Leigh is known to have been in contact recently with retired FBI agents who were assigned to Detroit during the time Rick Wershe was a paid teen informant. She’s made an effort to research the role, asking questions that will help her bring authenticity to the screen.


R.J. Cyler (Photo: Wikimedia Commons)


R.J. Cyler, the Blue Power Ranger in the Power Rangers movie, recently signed to play the role of Rudell "Boo" Curry, the youngest brother of the family drug gang Rick Wershe infiltrated and informed on for the Federal Bureau of Investigation.

Rick Wershe was recruited by the FBI to become a secret informant because he was known and trusted by the Curry Brothers, a cocaine gang with political connection that had attracted the attention of federal investigators.

Wershe had a most unusual visitor recently.

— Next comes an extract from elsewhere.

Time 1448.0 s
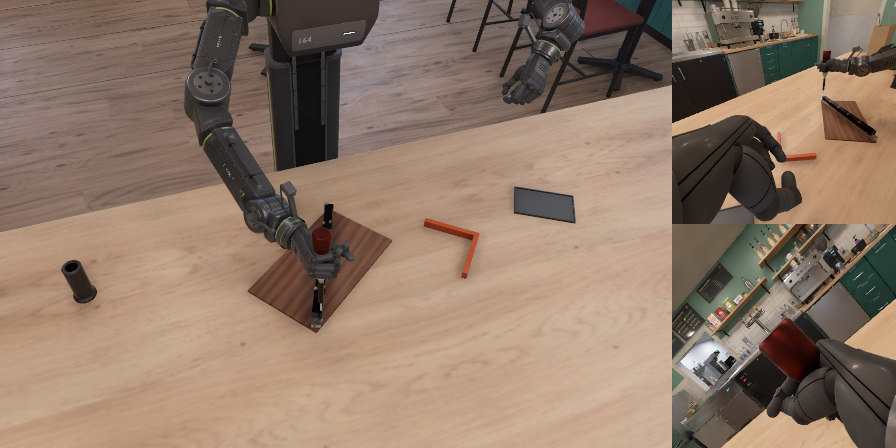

Matthew McConaughey, the actor, spent close to five hours visiting with Wershe at the Oaks Correctional Facility in Manistee, where he is serving his prison term.

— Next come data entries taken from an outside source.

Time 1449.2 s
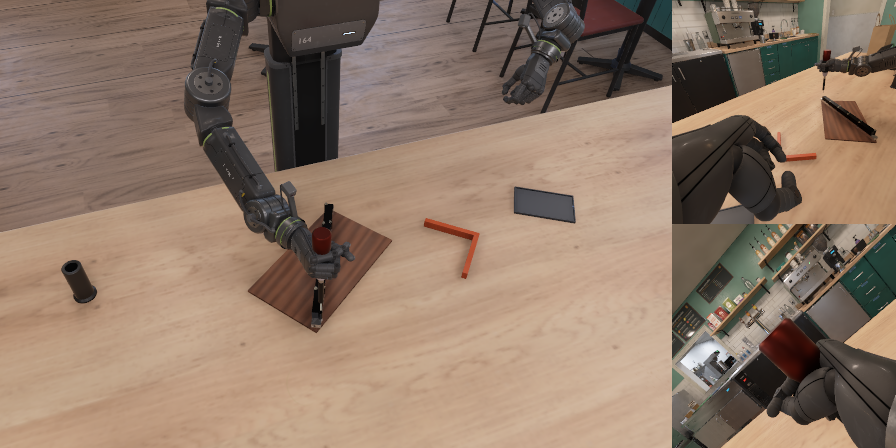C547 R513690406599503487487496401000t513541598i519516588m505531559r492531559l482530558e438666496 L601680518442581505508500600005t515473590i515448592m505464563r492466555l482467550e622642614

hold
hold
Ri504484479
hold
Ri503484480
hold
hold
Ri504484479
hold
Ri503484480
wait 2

McConaughey was accompanied by Scott Franklin, the movie’s producer and Yann Demange, the director.

Wershe says it was a get-acquainted visit. They talked and laughed and shared personal stories. They are about the same age but they are, as Wershe observes, from two different worlds. He was impressed with McConaughey’s interest in playing the role and he marveled that the Hollywood star was “super down to earth.”

“It made me feel great about him playing my father,” Wershe told me. “Funny thing is, me and my Dad always loved him as an actor. I only wish I could tell him that Matthew is playing him, but who knows? Maybe he’s looking down from up there.”

What about the other inmates? How did they feel about a movie star visiting Oaks prison?

“There was a buzz, but nothing big,” Wershe says. “They just thought it was cool that he took the time to come see me.”

Wershe appreciated the response of the prison staff, too. He says everyone behaved professionally and no one pestered McConaughey for autographs or posed pictures.

He doesn’t say so, but you can tell Rick Wershe is impressed and moved by all of this high-wattage attention. But the most important attention of all will come from the Parole Board, presumably next month.

***

Full disclosure: I was hired early in the movie production process by Studio 8, the outfit making the White Boy Rick film, to advise one of the script writers about factual matters regarding Detroit, the Detroit Police Department, city politics and the like. I did not get involved in any of the script writing. My brief role was what might be called an historical adviser.

Currently I am hard at work on a non-fiction book about the Rick Wershe saga and how it fit in to the War on Drugs in the 1980s. There were national and international forces and events that had an effect on what happened to Rick Wershe. I intend to tell that tale.